If you're on Oracle Cloud (or any cloud provider), you need to open ports at two levels:
1. Cloud security list: Add ingress rules for ports 80 and 443 from 0.0.0.0/0.
2. OS firewall: Oracle's Ubuntu image ships with iptables rules that block everything except SSH, even when the cloud firewall allows it:
sudo iptables -I INPUT 6 -m state --state NEW -p tcp --dport 80 -j ACCEPT
sudo iptables -I INPUT 6 -m state --state NEW -p tcp --dport 443 -j ACCEPT
sudo netfilter-persistent save
This trips up a lot of people. Your Caddy config is correct, DNS is pointing right, but the site doesn't load — it's almost always the OS-level firewall.
Docker Services Behind Caddy
If you run Docker containers, they expose ports on localhost. Caddy proxies to them the same way:
# docker-compose.yml exposes port 3200
app.yourdomain.com {
reverse_proxy localhost:3200
}
# Another container on port 8080
dashboard.yourdomain.com {
reverse_proxy localhost:8080
}
Don't expose container ports to the public (0.0.0.0:3200). Bind them to localhost (127.0.0.1:3200) and let Caddy be the only thing facing the internet. This way all traffic goes through HTTPS and you have one place to manage access.
Logs and Debugging
Caddy logs to journald by default:
# Recent logs
sudo journalctl -u caddy --no-pager -n 50
# Follow live
sudo journalctl -u caddy -f
For per-site access logs, add a log directive:
yourdomain.com {
log {
output file /var/log/caddy/yourdomain.log
format json
}
root * /srv/www/yoursite
file_server
}
If a certificate isn't provisioning, check the logs. The most common issues:
- DNS not pointing to your server — Let's Encrypt can't reach you
- Port 80 blocked — the HTTP challenge needs it
- Rate limited — too many certificate requests (usually from testing).
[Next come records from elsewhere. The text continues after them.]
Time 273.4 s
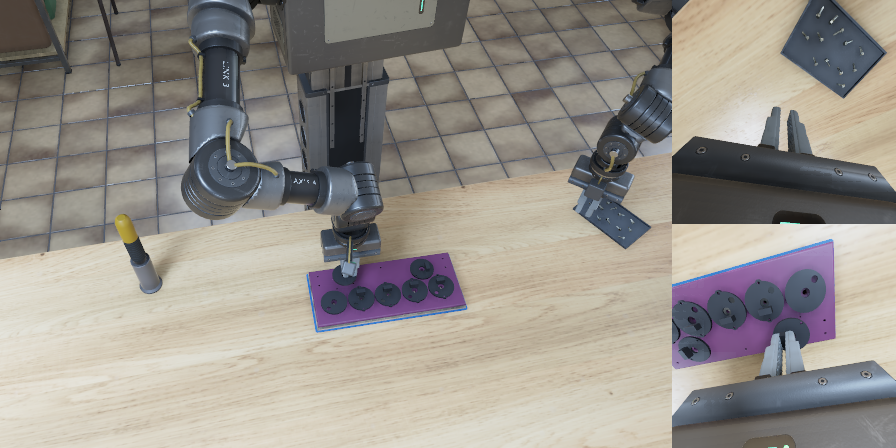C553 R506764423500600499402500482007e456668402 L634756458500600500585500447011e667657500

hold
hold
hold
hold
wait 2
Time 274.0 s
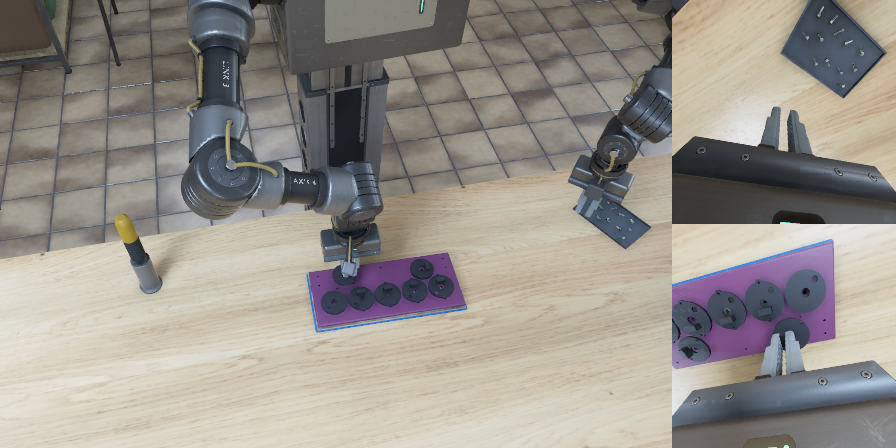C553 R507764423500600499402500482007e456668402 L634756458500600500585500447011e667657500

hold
Wait an hour
The Full Stack
Combining this with a free Oracle Cloud VPS, here's what a complete self-hosted setup looks like:
- Grab a free ARM instance (4 OCPUs, 24GB RAM)
- Install Caddy (5 minutes)
- Point your domains (DNS A records)
- Write your Caddyfile (one block per site/service)
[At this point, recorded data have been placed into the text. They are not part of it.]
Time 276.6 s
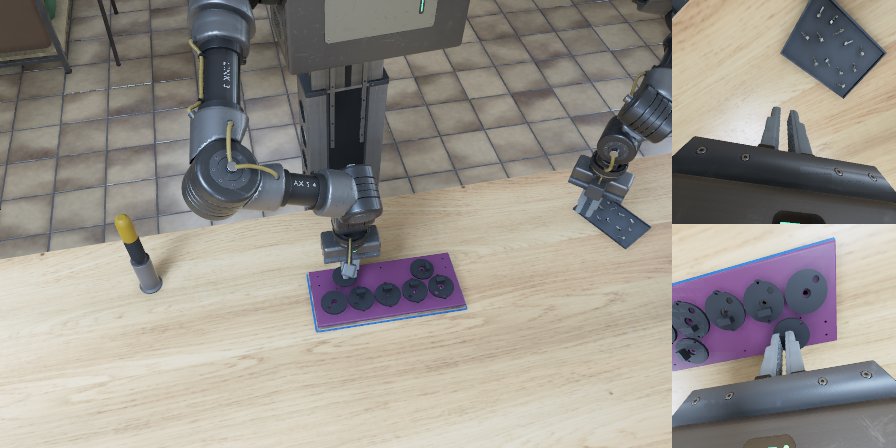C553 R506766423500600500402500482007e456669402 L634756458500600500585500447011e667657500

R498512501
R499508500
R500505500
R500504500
- Deploy your apps (static files, Docker containers, Node.js services)
Total cost: $0. Total time: under an hour. You get HTTPS, HTTP/2, reverse proxy, and virtual hosting for as many domains as you want — all on a machine with more RAM than most paid VPS plans.
The Caddyfile for our entire infrastructure is 20 lines. It runs two websites, an API, and an MCP server. Adding a new service is three lines and a DNS record. That's the kind of simplicity worth optimising for.